It is 4:18 in the afternoon. For 45 minutes I had peace. The house was quiet. Yes, the pile of clean laundry cried to me but I ignored it. I then went for a doctor's appointment and came home shortly after some of my children trickled in. But at this very moment, there are no less than 12 children wandering around my house, looking in cupboards and my refrigerator. I'm fairly certain someone will end up in my underwear drawer. I'm not even certain I know who all the children are. One of my children planned a scavenger hunt without my knowledge. Now I know. Thanks for the heads-up, Kiddo.
I have also been on the phone nearly constantly. Try being on the phone and answering questions by your own children, yelling at someone else's child to stop playing the piano, asking what is going on. It surprises me I haven't blown a gasket. I'm surprised I'm sitting here so calmly typing this while other people's children wander around me.
Scott called. How is my day? I like that call. Everything's fine. It's still quiet.
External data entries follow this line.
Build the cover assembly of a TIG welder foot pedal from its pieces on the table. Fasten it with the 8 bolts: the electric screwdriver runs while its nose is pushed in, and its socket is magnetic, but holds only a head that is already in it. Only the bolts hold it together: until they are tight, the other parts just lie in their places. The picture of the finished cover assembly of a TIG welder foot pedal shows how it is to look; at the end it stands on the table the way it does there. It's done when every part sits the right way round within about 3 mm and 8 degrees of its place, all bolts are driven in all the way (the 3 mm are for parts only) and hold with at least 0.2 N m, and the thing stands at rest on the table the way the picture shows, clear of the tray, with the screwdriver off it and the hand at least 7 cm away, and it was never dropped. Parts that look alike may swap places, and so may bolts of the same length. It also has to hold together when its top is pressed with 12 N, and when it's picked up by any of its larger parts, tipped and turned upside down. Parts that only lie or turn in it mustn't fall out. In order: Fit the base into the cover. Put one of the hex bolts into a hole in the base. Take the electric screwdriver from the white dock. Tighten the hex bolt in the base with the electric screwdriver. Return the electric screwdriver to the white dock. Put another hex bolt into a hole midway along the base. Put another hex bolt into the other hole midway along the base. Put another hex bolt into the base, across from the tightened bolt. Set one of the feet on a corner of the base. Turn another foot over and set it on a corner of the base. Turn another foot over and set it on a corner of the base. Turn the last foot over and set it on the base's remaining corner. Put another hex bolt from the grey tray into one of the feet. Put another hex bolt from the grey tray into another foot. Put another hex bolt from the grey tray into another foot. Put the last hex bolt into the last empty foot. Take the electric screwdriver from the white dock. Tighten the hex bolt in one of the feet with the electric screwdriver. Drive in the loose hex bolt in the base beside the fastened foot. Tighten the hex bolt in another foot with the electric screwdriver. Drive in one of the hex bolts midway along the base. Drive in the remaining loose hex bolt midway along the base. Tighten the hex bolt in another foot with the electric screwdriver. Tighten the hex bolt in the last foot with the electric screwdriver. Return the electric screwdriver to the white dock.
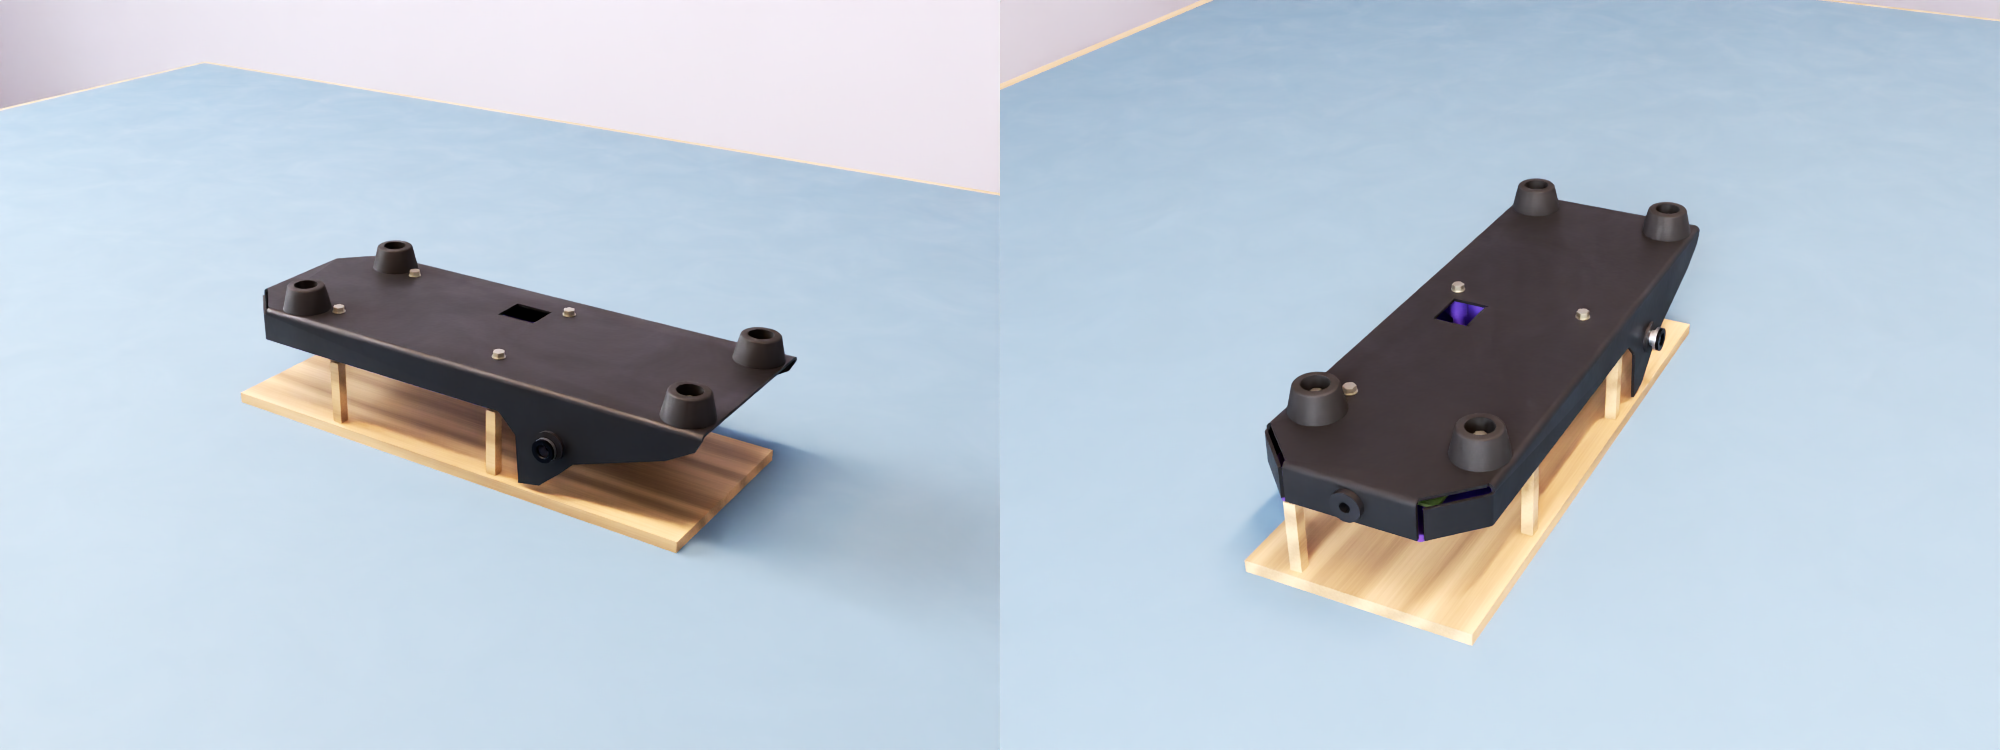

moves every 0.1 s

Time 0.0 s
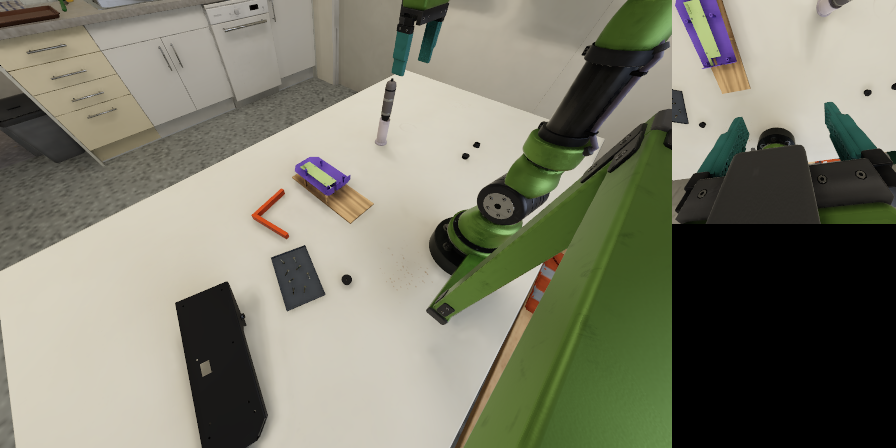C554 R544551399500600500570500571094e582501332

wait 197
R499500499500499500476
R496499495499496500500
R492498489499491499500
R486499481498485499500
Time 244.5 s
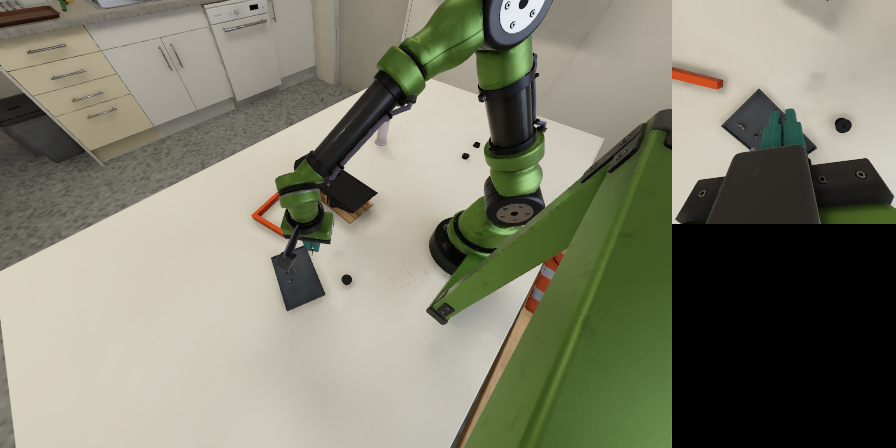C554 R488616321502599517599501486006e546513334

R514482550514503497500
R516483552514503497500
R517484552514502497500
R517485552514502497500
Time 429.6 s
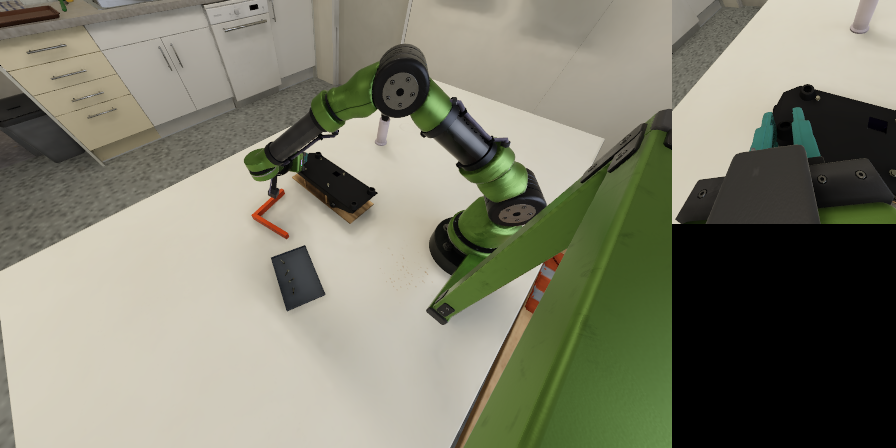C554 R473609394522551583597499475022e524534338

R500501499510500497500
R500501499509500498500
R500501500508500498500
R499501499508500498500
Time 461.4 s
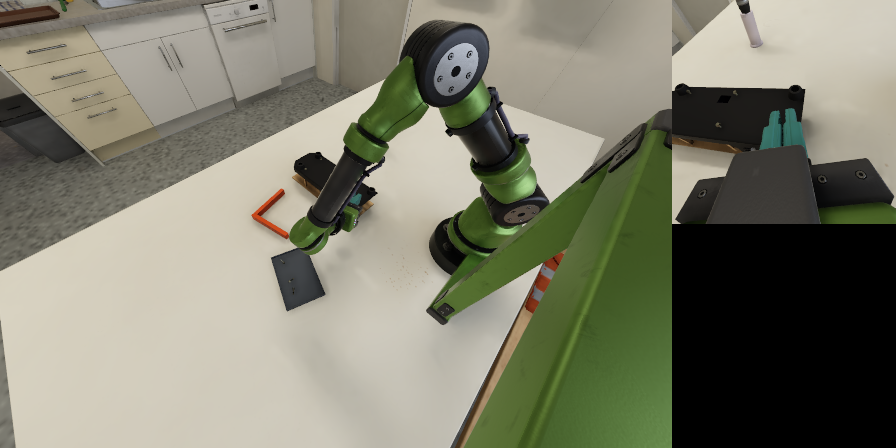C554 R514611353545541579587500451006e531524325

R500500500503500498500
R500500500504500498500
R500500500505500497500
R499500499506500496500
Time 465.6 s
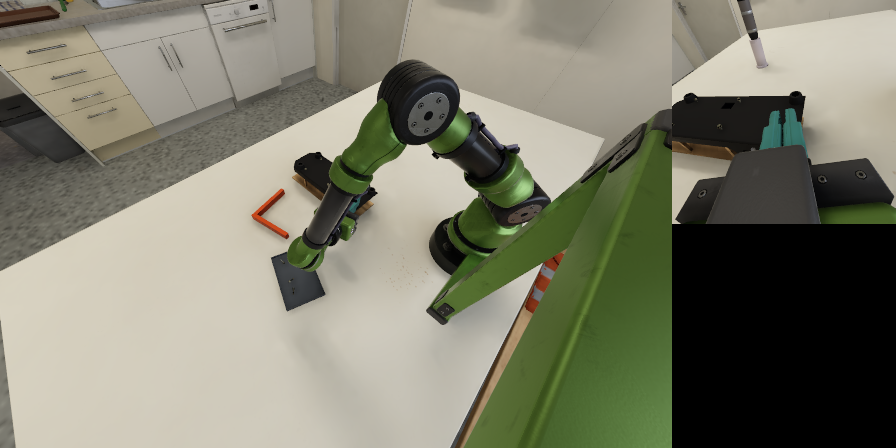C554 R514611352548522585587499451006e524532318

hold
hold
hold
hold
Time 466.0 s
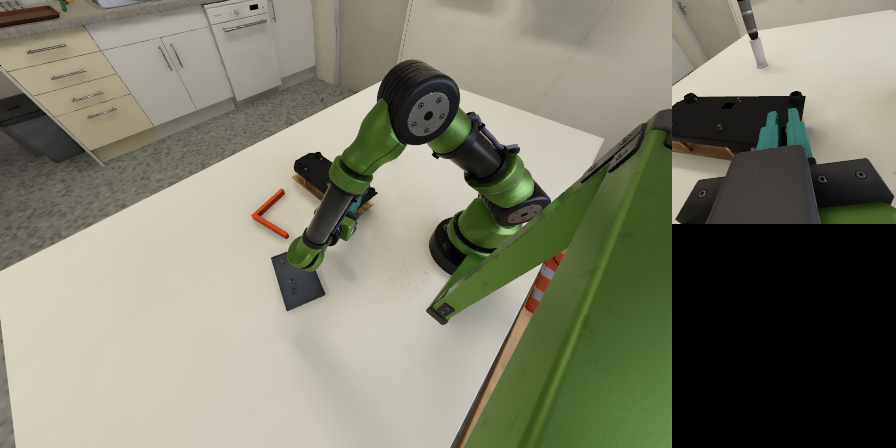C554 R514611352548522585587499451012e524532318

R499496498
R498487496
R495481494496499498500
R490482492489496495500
The hospital called. My mammogram needs to be scheduled. I can barely plan for tomorrow. I'm looking for my rarely written in planner. I scheduled it, anyway. It will be balanced between the delicate time that I LOVE after I am finished with work and before the children come home. The woman asked me if I have implants. I laughed and told her she wouldn't ask that if she saw me.
The moment I hung up, my dad called. We talked Kindle-talk then cancer talk. Mom's starting chemo again. She's not a happy camper. He asked me to come over. I told him I'd come as soon as I could kick out all these children who were suddenly fighting among themselves. Probably in a couple of hours. Hung up.
Becky called. She wants money for Relief Society activity. We talked about high school band. Hung up.
MaKayla called. She wanted to talk to my oldest daughter who is at the high school until late tonight working on band. Hung up. That was 8 minutes ago.
Can I block all calls except from my family for a couple of hours? Can I make my house appear invisible so nobody comes over for a day? Can I have a few quiet hours with just my children and husband and no calls, knocks or ringing of the bell?
All I know is the children are yelling again. Some at each other. Even the dog is happy to be outside.